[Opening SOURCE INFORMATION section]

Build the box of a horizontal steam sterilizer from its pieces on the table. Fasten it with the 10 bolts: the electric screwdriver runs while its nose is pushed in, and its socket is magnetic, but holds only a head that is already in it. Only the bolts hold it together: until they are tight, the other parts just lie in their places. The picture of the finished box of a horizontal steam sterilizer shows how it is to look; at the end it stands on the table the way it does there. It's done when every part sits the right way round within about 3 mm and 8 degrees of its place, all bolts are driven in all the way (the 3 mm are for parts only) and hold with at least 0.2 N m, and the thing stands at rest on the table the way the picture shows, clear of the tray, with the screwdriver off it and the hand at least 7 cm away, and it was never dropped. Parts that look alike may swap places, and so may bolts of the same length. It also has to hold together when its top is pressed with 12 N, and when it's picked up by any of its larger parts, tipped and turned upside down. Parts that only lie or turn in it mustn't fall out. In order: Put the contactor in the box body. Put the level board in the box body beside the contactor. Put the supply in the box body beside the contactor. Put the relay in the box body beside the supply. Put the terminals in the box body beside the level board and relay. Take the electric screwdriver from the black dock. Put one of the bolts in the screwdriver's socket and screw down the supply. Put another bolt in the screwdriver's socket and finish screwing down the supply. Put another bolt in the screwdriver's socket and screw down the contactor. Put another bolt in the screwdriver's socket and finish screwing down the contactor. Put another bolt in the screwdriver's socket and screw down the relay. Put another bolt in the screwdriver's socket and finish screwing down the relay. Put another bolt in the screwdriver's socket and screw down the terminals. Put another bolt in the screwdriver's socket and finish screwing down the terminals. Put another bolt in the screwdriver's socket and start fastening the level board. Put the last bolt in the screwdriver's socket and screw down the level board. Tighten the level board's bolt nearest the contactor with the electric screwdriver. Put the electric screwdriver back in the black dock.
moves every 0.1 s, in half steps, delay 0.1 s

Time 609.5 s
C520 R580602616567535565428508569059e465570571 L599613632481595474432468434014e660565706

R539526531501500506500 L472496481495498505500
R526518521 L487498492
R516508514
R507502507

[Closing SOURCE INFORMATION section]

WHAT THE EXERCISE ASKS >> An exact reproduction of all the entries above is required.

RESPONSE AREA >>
Build the box of a horizontal steam sterilizer from its pieces on the table. Fasten it with the 10 bolts: the electric screwdriver runs while its nose is pushed in, and its socket is magnetic, but holds only a head that is already in it. Only the bolts hold it together: until they are tight, the other parts just lie in their places. The picture of the finished box of a horizontal steam sterilizer shows how it is to look; at the end it stands on the table the way it does there. It's done when every part sits the right way round within about 3 mm and 8 degrees of its place, all bolts are driven in all the way (the 3 mm are for parts only) and hold with at least 0.2 N m, and the thing stands at rest on the table the way the picture shows, clear of the tray, with the screwdriver off it and the hand at least 7 cm away, and it was never dropped. Parts that look alike may swap places, and so may bolts of the same length. It also has to hold together when its top is pressed with 12 N, and when it's picked up by any of its larger parts, tipped and turned upside down. Parts that only lie or turn in it mustn't fall out. In order: Put the contactor in the box body. Put the level board in the box body beside the contactor. Put the supply in the box body beside the contactor. Put the relay in the box body beside the supply. Put the terminals in the box body beside the level board and relay. Take the electric screwdriver from the black dock. Put one of the bolts in the screwdriver's socket and screw down the supply. Put another bolt in the screwdriver's socket and finish screwing down the supply. Put another bolt in the screwdriver's socket and screw down the contactor. Put another bolt in the screwdriver's socket and finish screwing down the contactor. Put another bolt in the screwdriver's socket and screw down the relay. Put another bolt in the screwdriver's socket and finish screwing down the relay. Put another bolt in the screwdriver's socket and screw down the terminals. Put another bolt in the screwdriver's socket and finish screwing down the terminals. Put another bolt in the screwdriver's socket and start fastening the level board. Put the last bolt in the screwdriver's socket and screw down the level board. Tighten the level board's bolt nearest the contactor with the electric screwdriver. Put the electric screwdriver back in the black dock.
moves every 0.1 s, in half steps, delay 0.1 s

Time 609.5 s
C520 R580602616567535565428508569059e465570571 L599613632481595474432468434014e660565706

R539526531501500506500 L472496481495498505500
R526518521 L487498492
R516508514
R507502507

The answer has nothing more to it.